An analogy may be made to the ancient process of cheese production. In order to produce cheese, milk is mixed with a minuscule amount of rennet, the lining of a animal's stomach. Rennet contains the enzyme rennin which curdles milk, changing its consistency from liquid to solid. One might imagine that cheese could never be kosher since an animal product is being mixed with milk. "Rennet has lost its identity as food, because it's not edible. It has become a chemical catalyst," explained Rabbi Tzvee Zahavy. "Anything that is not edible for a dog is the threshold. Once it loses its identity as food, it is not governed by the laws of kosher food."
In production of transgenic plants or animals there is no direct transfer of "ingredients" from one species to another during the genetic engineering process. DNA is isolated in the lab, copied by bacteria or by chemical methods, and then inserted into the recipient cell. "DNA is a chemical and wouldn't be edible for a dog," reasoned Zahavy. "It is absolutely not governed by the halacha of food."
What about DNA from a nonkosher animal? According to Zahavy when rennet from a nonkosher animal is used to produce cheese, it does not make the cheese treif. Zahavy, who was ordained by Rabbi Joseph Soloveitchik stated, "Rabbi Soloveitchik used to permit eating cheese from Kraft." He continued, "The whole kosher cheese issue raises logical inconsistencies because if the rennet is still food' and governed by the laws of food, then it is still meat. So no cheese would be kosher." If, on the other hand, rennet is not "food" then its source should not be an issue, explained Zahavy.
Genetic engineering has already produced novel species of plants and animals.

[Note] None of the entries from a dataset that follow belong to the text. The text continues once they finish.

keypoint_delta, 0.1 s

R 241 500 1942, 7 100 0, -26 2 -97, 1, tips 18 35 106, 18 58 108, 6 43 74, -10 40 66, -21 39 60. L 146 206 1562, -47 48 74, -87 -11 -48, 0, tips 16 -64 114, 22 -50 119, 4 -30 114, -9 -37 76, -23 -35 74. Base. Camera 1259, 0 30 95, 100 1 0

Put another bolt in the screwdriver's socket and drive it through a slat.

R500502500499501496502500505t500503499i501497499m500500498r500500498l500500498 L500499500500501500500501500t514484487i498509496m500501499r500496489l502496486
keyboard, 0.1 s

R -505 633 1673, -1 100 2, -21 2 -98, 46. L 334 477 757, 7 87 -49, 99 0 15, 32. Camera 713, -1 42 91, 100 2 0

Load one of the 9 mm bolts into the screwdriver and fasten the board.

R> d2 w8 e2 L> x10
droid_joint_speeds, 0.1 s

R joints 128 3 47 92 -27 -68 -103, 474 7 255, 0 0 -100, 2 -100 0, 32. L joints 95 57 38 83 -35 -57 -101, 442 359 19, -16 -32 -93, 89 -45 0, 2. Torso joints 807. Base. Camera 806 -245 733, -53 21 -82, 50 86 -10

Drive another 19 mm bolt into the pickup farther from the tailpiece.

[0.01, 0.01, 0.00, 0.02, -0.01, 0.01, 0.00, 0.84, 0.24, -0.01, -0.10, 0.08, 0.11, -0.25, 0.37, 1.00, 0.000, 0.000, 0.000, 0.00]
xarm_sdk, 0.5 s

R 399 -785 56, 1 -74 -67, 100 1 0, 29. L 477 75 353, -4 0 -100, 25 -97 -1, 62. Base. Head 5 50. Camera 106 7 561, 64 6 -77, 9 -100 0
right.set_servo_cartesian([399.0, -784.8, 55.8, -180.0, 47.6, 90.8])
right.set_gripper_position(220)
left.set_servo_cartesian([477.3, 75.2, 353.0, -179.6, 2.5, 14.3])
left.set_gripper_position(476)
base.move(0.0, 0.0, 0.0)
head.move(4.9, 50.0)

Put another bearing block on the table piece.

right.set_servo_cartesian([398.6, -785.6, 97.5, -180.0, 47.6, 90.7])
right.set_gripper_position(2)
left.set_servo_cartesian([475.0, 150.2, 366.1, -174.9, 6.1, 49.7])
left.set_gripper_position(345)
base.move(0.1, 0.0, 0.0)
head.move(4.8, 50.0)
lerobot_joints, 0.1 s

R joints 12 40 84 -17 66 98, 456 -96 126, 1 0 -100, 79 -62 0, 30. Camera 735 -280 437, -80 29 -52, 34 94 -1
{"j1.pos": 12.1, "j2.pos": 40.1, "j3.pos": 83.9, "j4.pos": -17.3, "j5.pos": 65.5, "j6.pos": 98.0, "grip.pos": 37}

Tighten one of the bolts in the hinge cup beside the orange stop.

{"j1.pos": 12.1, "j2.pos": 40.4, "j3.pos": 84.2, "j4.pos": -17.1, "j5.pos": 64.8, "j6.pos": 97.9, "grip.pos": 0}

Could it result in the production of kosher pork? It may be possible to produce kosher pigs by introducing the physical traits which are defined as kosher. Pigs are treif, or non-kosher, based on the biblical requirement that kosher animals must have split hooves and chew their cud. While pigs do have split hooves, they do not chew their cud. If that species could be genetically engineered in such a way so that it would begin to exhibit all traits required for kashrut, would observant Jews be allowed to eat the meat of that transgenic pig?
Imagine the culinary possibilities of kosher bacon, ham and pork. Then again, we may not want to imagine that. The idea of eating pig, even kosher pig, may not sit well with the kosher consumer. Kosher pork may go the way of gevina-burgers. On the other hand, perhaps Moo Shoo Kosher Pork will become the latest rage at kosher weddings and bar mitzvahs and take its place alongside the sushi bars and caviar.
Dr. Miryam Z. Wahrman is Director of General Education and Professor of Biology at William Paterson University of New Jersey in Wayne.